Well, no. When it comes to names there's no real standard, which makes them useless for piece categorization. Everyone names their pieces differently. It doesn't matter if two parts are named "Brick 1x2" and "Linus's mother" - they could still be related. Names are a property, not an identifier.

And colors? Well, as it turns out, colors are really a community construct. TLG doesn't really think about colors - they think about materials. They still call "Tan" after a color (Brick Yellow) - but they think of it as a material with a specific ID. This lets them differ between different mixes of rubber and plastic. But the material is really just another property - not something that is useful enough to identify a piece on its own.

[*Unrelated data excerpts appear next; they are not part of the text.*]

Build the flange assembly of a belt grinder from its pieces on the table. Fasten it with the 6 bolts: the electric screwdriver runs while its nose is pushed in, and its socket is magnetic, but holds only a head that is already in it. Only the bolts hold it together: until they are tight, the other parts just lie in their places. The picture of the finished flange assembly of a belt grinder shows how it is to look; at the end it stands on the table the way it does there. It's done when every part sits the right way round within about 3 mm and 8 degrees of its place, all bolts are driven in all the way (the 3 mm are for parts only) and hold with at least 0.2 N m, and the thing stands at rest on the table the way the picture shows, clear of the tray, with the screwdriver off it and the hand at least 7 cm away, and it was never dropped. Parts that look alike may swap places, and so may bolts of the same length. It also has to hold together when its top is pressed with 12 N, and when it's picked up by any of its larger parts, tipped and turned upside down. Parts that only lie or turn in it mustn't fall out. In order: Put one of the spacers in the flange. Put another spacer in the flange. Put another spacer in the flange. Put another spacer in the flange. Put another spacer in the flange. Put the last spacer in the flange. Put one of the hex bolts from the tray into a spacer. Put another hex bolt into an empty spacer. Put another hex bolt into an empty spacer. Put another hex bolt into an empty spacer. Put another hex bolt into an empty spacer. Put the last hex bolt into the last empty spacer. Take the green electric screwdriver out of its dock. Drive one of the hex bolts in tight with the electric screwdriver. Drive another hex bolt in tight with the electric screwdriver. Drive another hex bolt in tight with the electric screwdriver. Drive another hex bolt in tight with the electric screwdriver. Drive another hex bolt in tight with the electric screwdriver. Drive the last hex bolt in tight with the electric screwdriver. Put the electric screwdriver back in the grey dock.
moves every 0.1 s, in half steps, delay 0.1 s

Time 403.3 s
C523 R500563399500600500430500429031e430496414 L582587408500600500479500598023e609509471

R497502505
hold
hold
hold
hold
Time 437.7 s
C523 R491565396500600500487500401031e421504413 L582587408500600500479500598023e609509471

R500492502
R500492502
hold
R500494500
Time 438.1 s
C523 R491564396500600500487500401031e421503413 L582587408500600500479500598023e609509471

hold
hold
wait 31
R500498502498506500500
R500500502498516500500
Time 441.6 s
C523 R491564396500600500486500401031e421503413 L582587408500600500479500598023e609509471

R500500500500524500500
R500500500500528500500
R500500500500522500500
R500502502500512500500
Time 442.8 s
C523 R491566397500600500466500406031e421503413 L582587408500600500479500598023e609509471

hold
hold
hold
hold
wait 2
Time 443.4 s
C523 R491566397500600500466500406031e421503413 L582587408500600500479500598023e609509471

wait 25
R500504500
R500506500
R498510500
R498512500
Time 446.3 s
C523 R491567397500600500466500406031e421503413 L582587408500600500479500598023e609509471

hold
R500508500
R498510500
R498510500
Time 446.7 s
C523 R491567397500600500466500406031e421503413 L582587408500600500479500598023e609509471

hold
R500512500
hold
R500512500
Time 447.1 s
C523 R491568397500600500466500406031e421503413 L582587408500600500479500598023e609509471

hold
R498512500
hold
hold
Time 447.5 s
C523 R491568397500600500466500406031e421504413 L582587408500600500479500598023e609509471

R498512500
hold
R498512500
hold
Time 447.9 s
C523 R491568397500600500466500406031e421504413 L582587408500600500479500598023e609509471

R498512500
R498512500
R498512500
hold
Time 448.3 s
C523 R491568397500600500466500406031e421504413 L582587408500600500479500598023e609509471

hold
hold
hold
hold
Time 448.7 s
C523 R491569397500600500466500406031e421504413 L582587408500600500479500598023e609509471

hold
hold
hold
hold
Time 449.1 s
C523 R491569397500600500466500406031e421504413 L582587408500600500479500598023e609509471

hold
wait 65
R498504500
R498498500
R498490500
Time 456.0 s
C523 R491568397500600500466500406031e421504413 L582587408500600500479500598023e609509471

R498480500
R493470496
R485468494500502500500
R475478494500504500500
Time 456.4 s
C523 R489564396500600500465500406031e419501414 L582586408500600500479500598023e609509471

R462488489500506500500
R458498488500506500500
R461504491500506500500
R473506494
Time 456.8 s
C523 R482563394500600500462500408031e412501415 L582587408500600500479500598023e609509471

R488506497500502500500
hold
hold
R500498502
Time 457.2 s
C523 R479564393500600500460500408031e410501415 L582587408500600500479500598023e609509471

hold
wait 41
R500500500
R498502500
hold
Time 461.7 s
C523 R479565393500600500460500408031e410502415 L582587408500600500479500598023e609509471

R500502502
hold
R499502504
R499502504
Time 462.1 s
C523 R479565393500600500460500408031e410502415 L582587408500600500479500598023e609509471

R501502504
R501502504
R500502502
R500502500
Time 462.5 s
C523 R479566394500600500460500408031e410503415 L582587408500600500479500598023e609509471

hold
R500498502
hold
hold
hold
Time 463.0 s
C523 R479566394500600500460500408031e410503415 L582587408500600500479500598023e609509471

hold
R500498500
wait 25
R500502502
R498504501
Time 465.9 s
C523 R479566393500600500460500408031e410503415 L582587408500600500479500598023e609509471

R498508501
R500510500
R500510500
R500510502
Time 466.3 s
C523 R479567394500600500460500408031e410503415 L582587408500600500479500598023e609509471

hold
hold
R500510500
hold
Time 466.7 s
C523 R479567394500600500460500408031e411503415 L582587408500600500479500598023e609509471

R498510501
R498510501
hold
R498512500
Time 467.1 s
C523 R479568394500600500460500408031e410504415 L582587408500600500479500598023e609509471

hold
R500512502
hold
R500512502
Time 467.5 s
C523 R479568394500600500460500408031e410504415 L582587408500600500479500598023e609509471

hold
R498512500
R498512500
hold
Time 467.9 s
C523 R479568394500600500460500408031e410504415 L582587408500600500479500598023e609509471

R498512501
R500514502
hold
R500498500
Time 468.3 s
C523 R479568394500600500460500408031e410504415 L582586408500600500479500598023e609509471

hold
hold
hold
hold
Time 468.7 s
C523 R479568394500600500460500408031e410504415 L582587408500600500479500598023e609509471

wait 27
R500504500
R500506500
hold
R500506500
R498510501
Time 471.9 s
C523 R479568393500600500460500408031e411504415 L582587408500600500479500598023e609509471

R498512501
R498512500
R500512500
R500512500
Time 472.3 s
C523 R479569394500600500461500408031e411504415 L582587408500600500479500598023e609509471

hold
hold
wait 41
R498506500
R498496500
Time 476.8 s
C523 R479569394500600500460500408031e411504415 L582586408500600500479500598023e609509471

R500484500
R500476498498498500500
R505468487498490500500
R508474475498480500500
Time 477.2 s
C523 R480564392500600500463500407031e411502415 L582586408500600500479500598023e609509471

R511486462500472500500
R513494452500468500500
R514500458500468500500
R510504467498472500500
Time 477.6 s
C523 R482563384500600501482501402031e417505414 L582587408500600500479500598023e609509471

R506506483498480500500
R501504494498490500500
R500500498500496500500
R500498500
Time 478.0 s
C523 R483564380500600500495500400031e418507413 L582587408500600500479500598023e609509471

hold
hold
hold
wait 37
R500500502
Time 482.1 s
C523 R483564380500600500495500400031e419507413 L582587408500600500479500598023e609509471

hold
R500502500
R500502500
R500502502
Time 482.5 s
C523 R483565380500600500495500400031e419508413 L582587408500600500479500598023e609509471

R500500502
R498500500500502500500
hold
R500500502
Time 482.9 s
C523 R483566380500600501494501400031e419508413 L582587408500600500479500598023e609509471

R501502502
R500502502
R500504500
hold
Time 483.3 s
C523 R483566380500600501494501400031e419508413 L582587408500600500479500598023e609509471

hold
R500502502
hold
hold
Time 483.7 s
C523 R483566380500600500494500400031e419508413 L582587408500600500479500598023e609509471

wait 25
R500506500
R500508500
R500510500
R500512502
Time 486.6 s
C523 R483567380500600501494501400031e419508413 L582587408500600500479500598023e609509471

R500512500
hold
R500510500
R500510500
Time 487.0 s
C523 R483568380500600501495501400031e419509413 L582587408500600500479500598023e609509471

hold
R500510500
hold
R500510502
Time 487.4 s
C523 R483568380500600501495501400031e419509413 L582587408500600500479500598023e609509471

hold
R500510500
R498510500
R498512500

We've also talked a great deal about part IDs, but hardly anything about part categories. I'll make it short: the categories are handled differently everywhere. A challenge in itself.

Combining the systems

The primary challenges we have are three:

  1. How do we map parts that have different element IDs?
  2. From the sources that only gives us part ID, how can we figure out the element ID?
  3. What category system can we use?

Mapping element IDs

This is by far the hardest, as there is only one way: mapping them by hand. LDraw provides some data - it never removes a part, but indicates if it has been "moved" to another number. Rebrickable and Bricklink are otherwise good bets. There's a very active community at both places mapping parts and part relations. For my part, I decided to leave this task for the time being.

Turning part IDs into design ID and element ID

This task, however, can be solved. Given a part number from sources using the unofficial system we can attempt to extract the design ID by these rules:

  • If the part ID starts with a number (0-9) and contains a letter (a-z), the part ID is the number before the letter.
  • If the part ID starts with a letter, it is the design ID itself.

This system isn't perfect, but it handles most cases. I wrote a small script that does just this which I use for LDraw, Rebrickable and Bricklink.

Working with categories

Now, categories aren't the easiest bunch either. As said, all sources have different categories. My first attempt was to use Brickset's categories - they were imported directly from LEGO. Thing is, they weren't very usable and the mapping not the best thanks to multiple spacing and spelling errors. So I built a new system based on that with a few strategies in mind:

  • We want to use as little genres as possible (Fabuland, Belville, Scala) except when they might affect compatibility (Constraction, Duplo, System, Technic)
  • If possible, start broad and expand when needed
  • If one source mixes pieces another source might have in two categories we're forced to put them in the same category

This worked quite well. Aside from some necessary sacrifices - we had to put tiles and plates in the same category, for instance - you can see it in action in the parts reference.

Story Time

Steve and John did their job every day, yet they never stopped to consider that their tools might be too small for the task. After all: everything is cool when you're part of a team.